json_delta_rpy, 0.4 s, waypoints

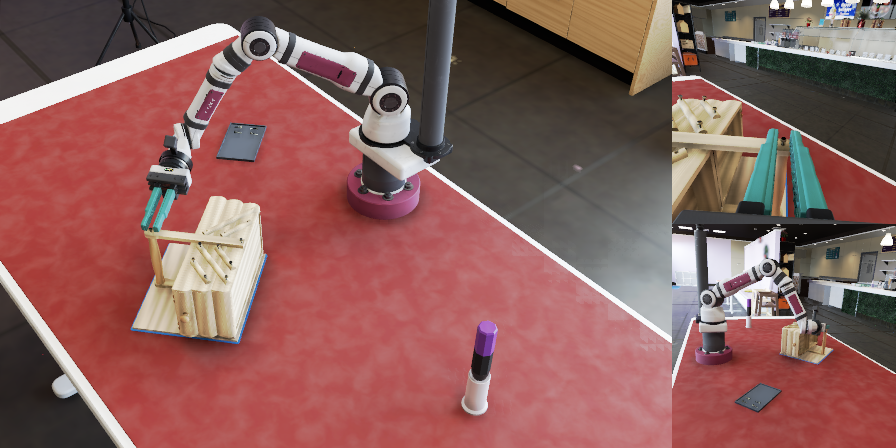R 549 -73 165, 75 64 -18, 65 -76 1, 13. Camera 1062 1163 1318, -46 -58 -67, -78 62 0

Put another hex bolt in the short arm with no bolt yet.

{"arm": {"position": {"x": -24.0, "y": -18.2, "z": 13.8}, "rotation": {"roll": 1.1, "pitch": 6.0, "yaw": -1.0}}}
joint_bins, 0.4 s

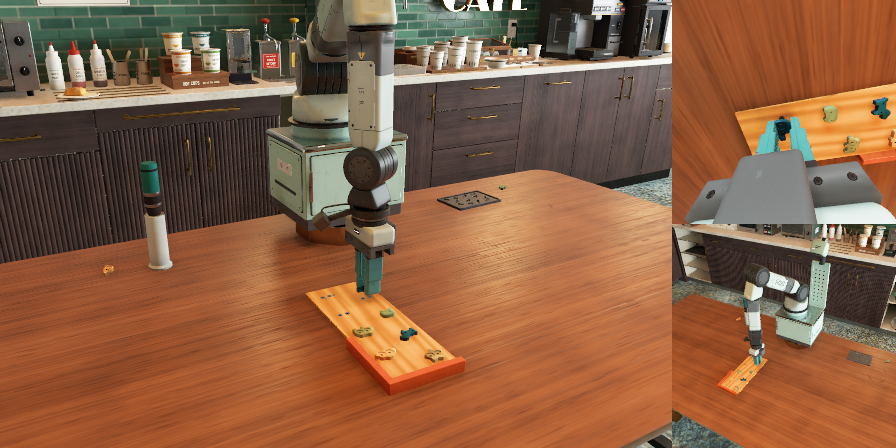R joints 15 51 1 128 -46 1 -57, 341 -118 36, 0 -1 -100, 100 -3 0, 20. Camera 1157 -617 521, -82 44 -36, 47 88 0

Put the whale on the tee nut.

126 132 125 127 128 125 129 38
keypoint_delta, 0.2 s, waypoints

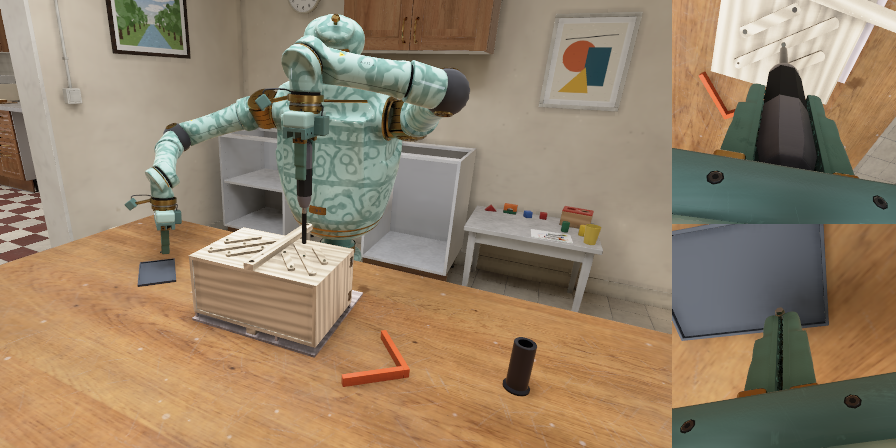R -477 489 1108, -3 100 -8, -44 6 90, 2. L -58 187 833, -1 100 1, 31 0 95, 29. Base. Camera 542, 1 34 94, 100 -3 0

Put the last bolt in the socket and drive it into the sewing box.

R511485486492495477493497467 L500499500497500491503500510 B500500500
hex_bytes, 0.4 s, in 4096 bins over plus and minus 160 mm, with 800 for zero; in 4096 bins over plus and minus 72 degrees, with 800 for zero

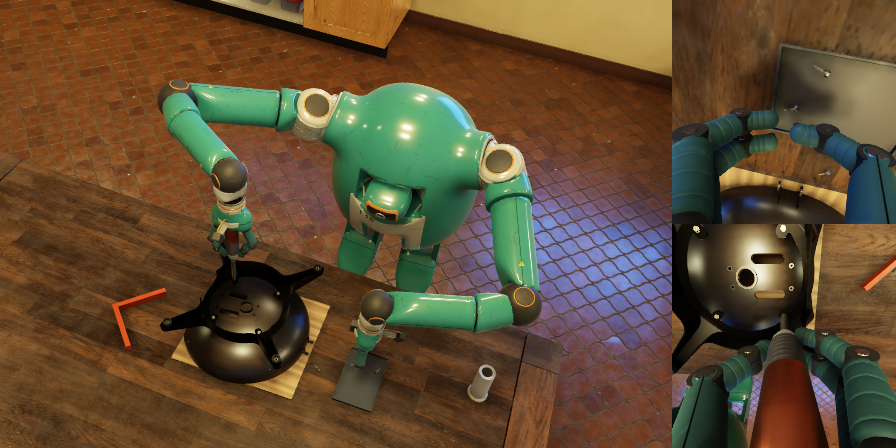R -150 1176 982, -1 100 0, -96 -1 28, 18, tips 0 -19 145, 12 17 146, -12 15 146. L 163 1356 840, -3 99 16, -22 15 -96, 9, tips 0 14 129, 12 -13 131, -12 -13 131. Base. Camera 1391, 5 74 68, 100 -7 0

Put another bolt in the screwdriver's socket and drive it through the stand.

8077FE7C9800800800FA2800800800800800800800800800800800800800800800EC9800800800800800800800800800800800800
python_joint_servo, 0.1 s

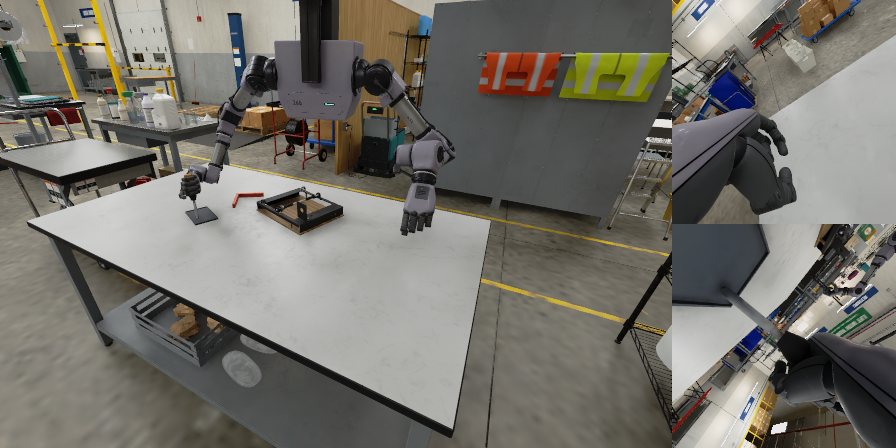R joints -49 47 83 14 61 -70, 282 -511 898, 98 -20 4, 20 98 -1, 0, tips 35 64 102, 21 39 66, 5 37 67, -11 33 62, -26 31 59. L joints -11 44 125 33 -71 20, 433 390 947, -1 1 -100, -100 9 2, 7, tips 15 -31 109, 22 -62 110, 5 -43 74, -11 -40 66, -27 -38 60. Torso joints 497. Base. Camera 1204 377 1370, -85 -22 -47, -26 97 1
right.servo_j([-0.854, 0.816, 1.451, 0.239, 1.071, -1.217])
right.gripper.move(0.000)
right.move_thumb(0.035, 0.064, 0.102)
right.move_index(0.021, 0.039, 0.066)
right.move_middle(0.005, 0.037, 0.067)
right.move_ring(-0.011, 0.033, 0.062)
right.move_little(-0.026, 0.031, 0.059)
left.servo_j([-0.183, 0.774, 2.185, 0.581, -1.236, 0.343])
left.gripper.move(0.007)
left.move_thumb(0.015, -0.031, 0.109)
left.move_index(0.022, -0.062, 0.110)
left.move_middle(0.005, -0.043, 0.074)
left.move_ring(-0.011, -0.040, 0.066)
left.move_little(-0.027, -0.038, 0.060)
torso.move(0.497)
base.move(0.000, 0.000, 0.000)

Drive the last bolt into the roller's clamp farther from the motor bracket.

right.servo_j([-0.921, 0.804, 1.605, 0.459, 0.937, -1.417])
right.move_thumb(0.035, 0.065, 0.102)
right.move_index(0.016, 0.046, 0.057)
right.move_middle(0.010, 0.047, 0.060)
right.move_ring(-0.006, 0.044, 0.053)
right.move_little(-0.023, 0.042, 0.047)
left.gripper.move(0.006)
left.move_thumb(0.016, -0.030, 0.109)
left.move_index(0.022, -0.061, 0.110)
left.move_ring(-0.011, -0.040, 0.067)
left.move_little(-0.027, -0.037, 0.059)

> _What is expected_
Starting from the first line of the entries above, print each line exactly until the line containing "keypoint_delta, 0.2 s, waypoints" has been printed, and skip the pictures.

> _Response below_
json_delta_rpy, 0.4 s, waypoints

R 549 -73 165, 75 64 -18, 65 -76 1, 13. Camera 1062 1163 1318, -46 -58 -67, -78 62 0

Put another hex bolt in the short arm with no bolt yet.

{"arm": {"position": {"x": -24.0, "y": -18.2, "z": 13.8}, "rotation": {"roll": 1.1, "pitch": 6.0, "yaw": -1.0}}}
joint_bins, 0.4 s

R joints 15 51 1 128 -46 1 -57, 341 -118 36, 0 -1 -100, 100 -3 0, 20. Camera 1157 -617 521, -82 44 -36, 47 88 0

Put the whale on the tee nut.

126 132 125 127 128 125 129 38
keypoint_delta, 0.2 s, waypoints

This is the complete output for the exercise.